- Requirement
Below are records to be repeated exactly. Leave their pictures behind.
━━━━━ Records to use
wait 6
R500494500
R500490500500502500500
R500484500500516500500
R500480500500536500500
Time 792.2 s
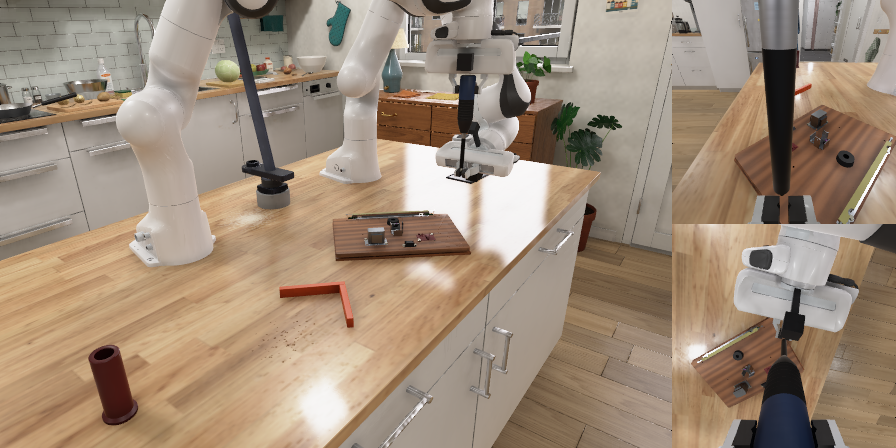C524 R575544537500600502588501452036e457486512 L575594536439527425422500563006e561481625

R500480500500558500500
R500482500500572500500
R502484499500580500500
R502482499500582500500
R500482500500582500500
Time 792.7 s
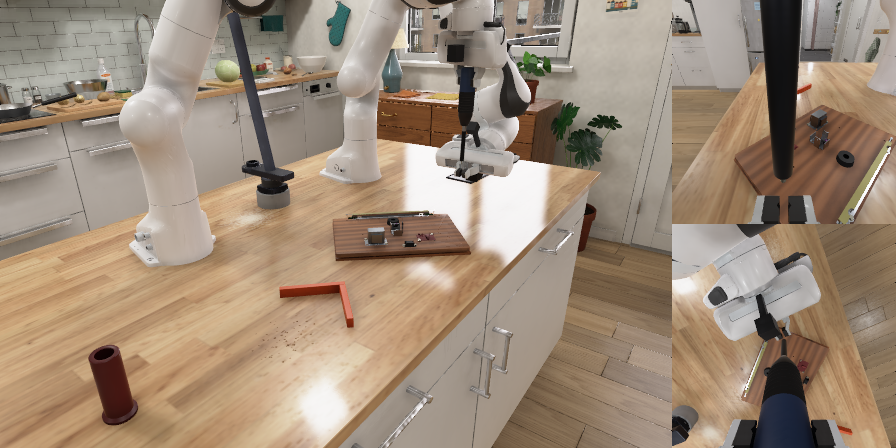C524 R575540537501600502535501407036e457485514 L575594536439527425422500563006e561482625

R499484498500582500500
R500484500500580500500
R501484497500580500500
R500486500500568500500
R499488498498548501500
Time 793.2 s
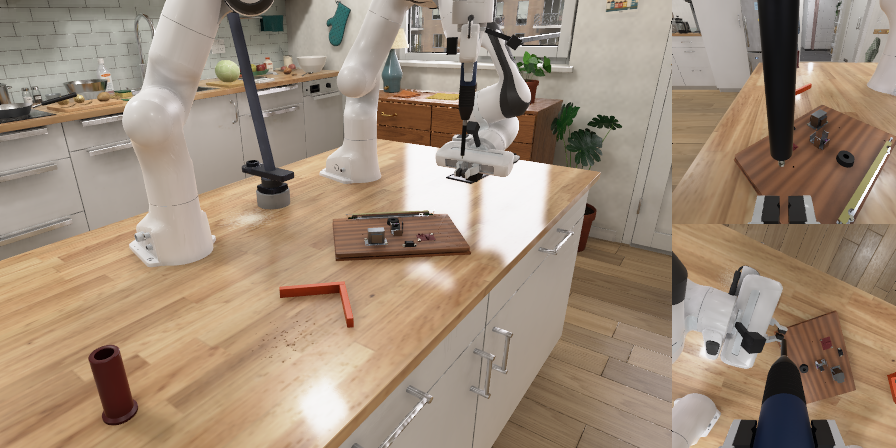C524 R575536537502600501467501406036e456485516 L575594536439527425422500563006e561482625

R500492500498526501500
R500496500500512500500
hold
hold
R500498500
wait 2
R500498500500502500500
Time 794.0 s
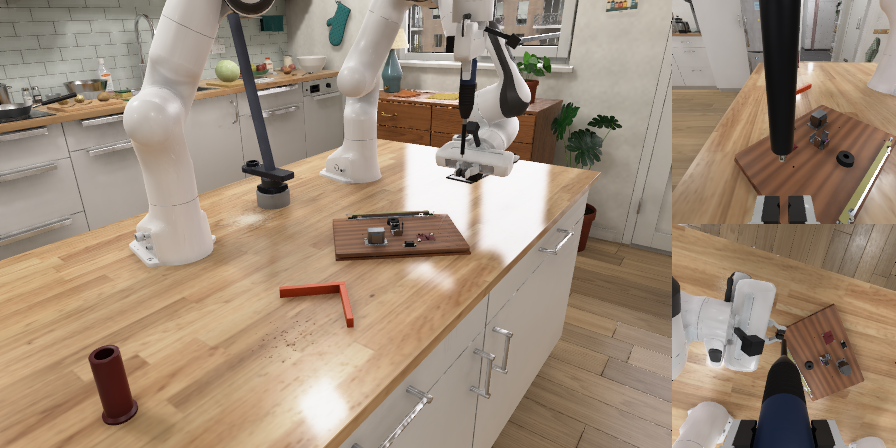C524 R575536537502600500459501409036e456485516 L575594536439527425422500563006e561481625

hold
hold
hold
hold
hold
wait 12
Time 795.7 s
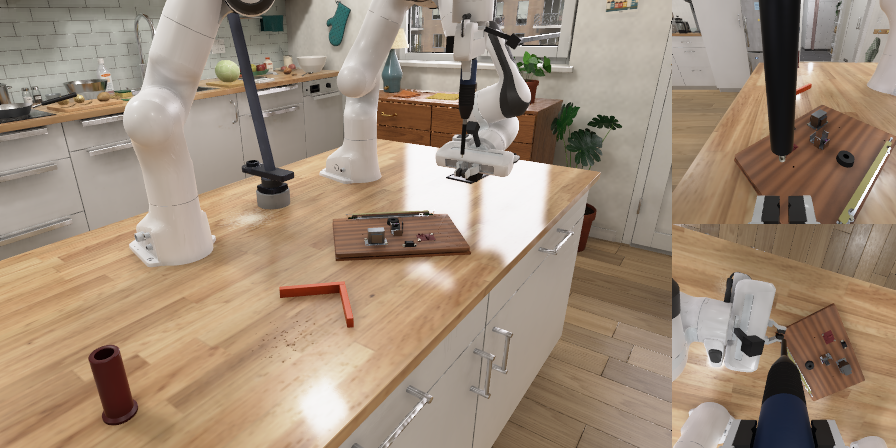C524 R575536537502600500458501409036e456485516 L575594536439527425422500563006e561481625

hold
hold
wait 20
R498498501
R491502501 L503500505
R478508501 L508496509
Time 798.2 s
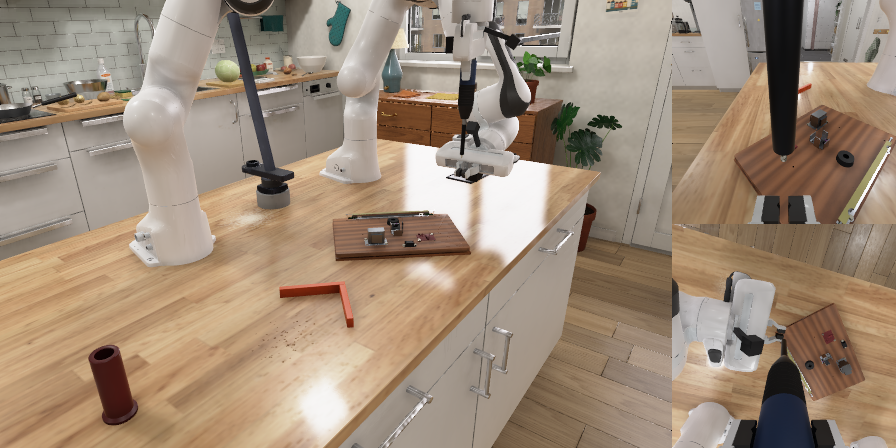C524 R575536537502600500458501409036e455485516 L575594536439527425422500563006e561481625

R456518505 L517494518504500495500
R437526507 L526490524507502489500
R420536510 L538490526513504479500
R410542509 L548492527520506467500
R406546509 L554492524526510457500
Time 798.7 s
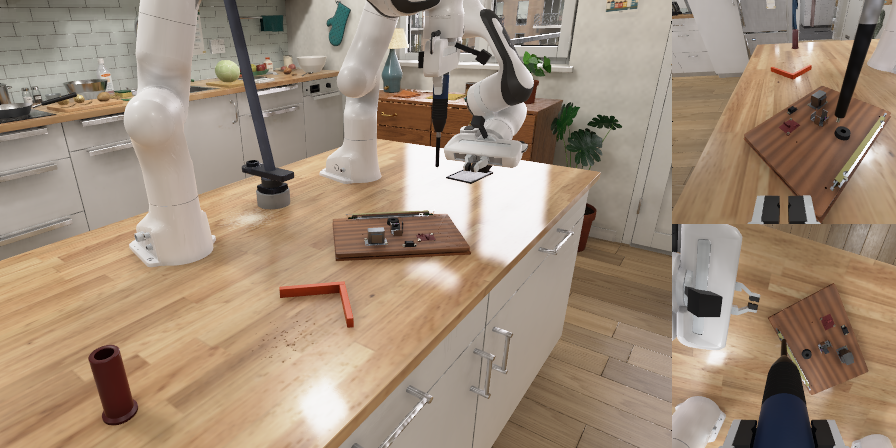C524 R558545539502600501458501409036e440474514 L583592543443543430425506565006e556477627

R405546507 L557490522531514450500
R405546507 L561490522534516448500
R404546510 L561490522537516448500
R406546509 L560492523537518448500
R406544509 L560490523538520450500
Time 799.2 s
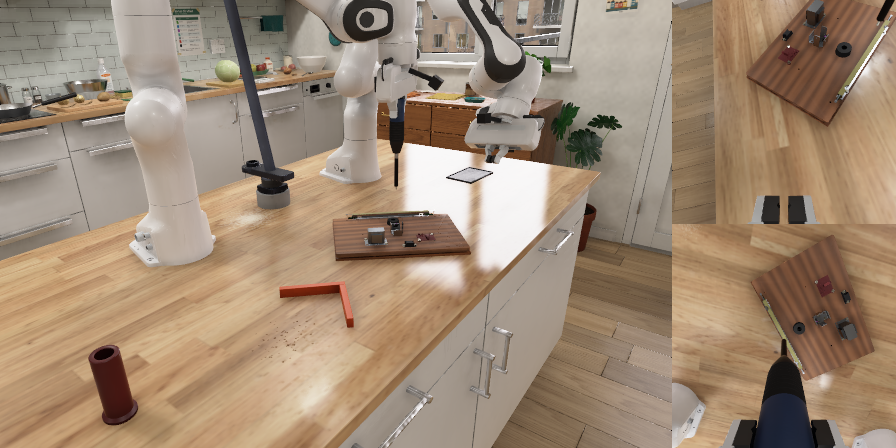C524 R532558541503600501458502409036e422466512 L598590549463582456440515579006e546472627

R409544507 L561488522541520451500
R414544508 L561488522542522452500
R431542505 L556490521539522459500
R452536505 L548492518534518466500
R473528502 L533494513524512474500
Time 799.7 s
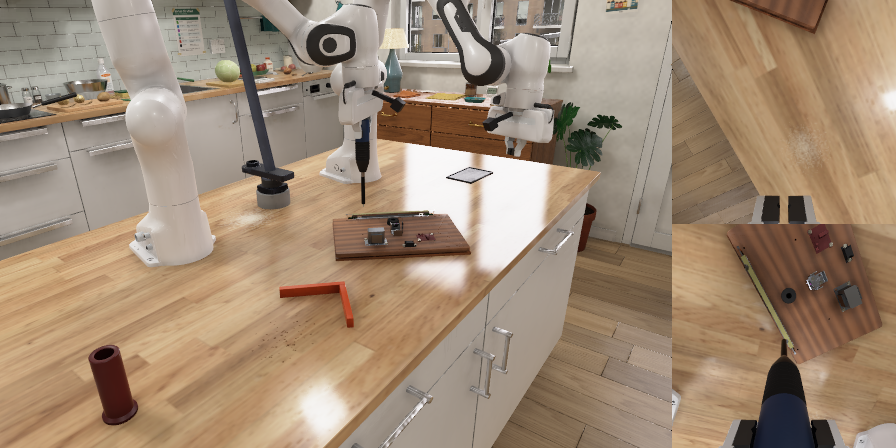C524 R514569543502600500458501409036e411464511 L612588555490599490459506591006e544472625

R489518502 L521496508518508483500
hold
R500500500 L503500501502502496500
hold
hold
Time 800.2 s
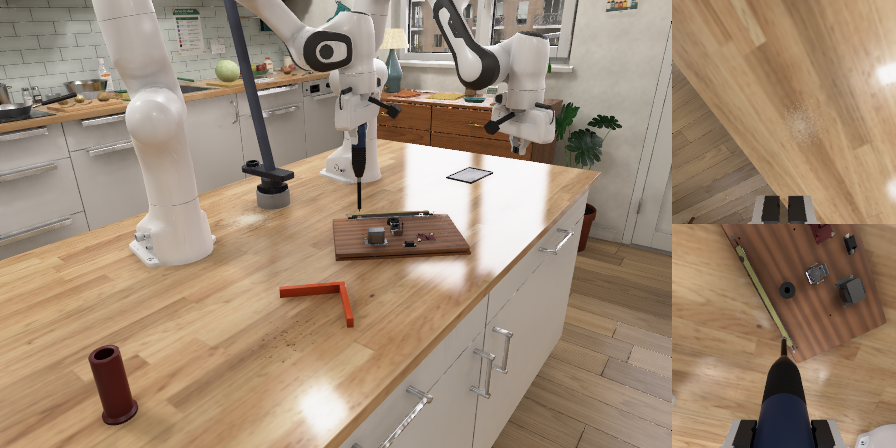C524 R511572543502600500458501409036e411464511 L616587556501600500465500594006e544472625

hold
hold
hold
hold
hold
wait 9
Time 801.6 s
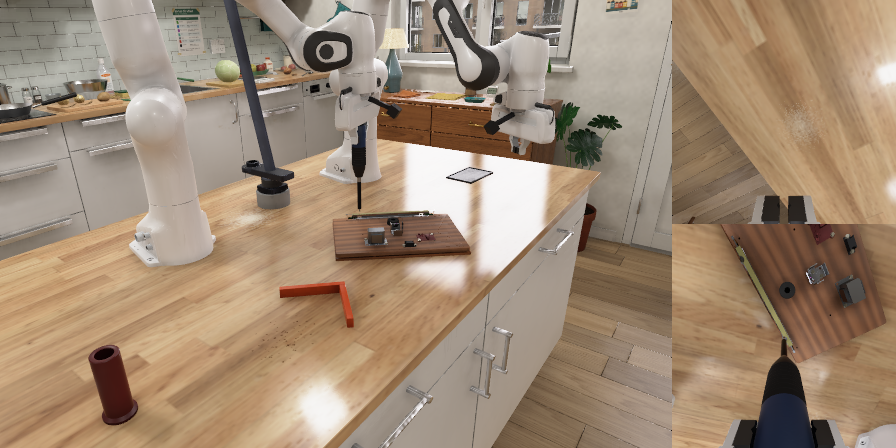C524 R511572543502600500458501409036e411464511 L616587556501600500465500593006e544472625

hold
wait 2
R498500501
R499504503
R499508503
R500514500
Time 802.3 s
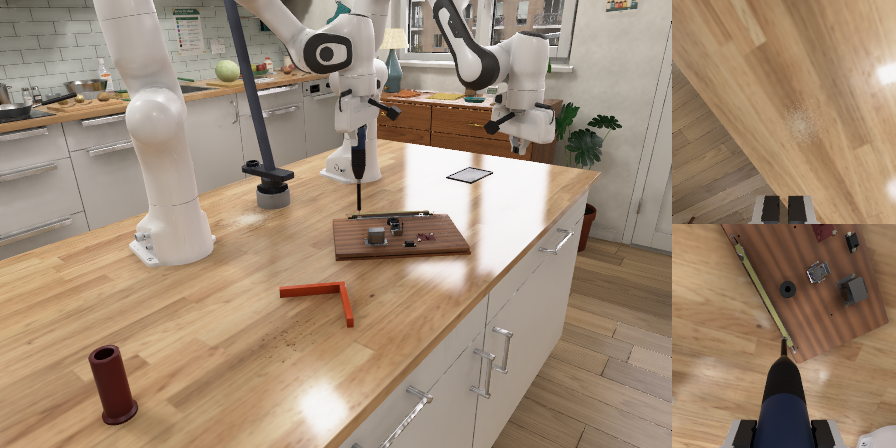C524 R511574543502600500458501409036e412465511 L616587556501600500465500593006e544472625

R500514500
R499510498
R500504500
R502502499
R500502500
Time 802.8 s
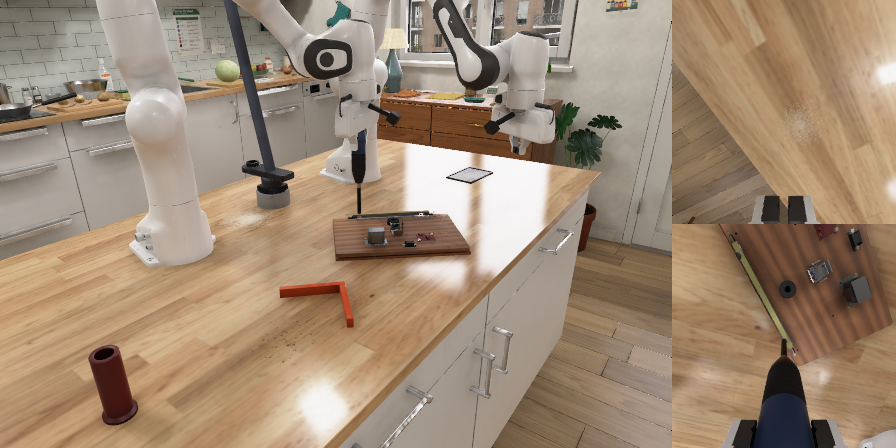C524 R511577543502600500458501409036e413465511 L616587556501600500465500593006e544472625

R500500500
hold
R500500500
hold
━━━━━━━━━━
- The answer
wait 6
R500494500
R500490500500502500500
R500484500500516500500
R500480500500536500500
Time 792.2 s
C524 R575544537500600502588501452036e457486512 L575594536439527425422500563006e561481625

R500480500500558500500
R500482500500572500500
R502484499500580500500
R502482499500582500500
R500482500500582500500
Time 792.7 s
C524 R575540537501600502535501407036e457485514 L575594536439527425422500563006e561482625

R499484498500582500500
R500484500500580500500
R501484497500580500500
R500486500500568500500
R499488498498548501500
Time 793.2 s
C524 R575536537502600501467501406036e456485516 L575594536439527425422500563006e561482625

R500492500498526501500
R500496500500512500500
hold
hold
R500498500
wait 2
R500498500500502500500
Time 794.0 s
C524 R575536537502600500459501409036e456485516 L575594536439527425422500563006e561481625

hold
hold
hold
hold
hold
wait 12
Time 795.7 s
C524 R575536537502600500458501409036e456485516 L575594536439527425422500563006e561481625

hold
hold
wait 20
R498498501
R491502501 L503500505
R478508501 L508496509
Time 798.2 s
C524 R575536537502600500458501409036e455485516 L575594536439527425422500563006e561481625

R456518505 L517494518504500495500
R437526507 L526490524507502489500
R420536510 L538490526513504479500
R410542509 L548492527520506467500
R406546509 L554492524526510457500
Time 798.7 s
C524 R558545539502600501458501409036e440474514 L583592543443543430425506565006e556477627

R405546507 L557490522531514450500
R405546507 L561490522534516448500
R404546510 L561490522537516448500
R406546509 L560492523537518448500
R406544509 L560490523538520450500
Time 799.2 s
C524 R532558541503600501458502409036e422466512 L598590549463582456440515579006e546472627

R409544507 L561488522541520451500
R414544508 L561488522542522452500
R431542505 L556490521539522459500
R452536505 L548492518534518466500
R473528502 L533494513524512474500
Time 799.7 s
C524 R514569543502600500458501409036e411464511 L612588555490599490459506591006e544472625

R489518502 L521496508518508483500
hold
R500500500 L503500501502502496500
hold
hold
Time 800.2 s
C524 R511572543502600500458501409036e411464511 L616587556501600500465500594006e544472625

hold
hold
hold
hold
hold
wait 9
Time 801.6 s
C524 R511572543502600500458501409036e411464511 L616587556501600500465500593006e544472625

hold
wait 2
R498500501
R499504503
R499508503
R500514500
Time 802.3 s
C524 R511574543502600500458501409036e412465511 L616587556501600500465500593006e544472625

R500514500
R499510498
R500504500
R502502499
R500502500
Time 802.8 s
C524 R511577543502600500458501409036e413465511 L616587556501600500465500593006e544472625

R500500500
hold
R500500500
hold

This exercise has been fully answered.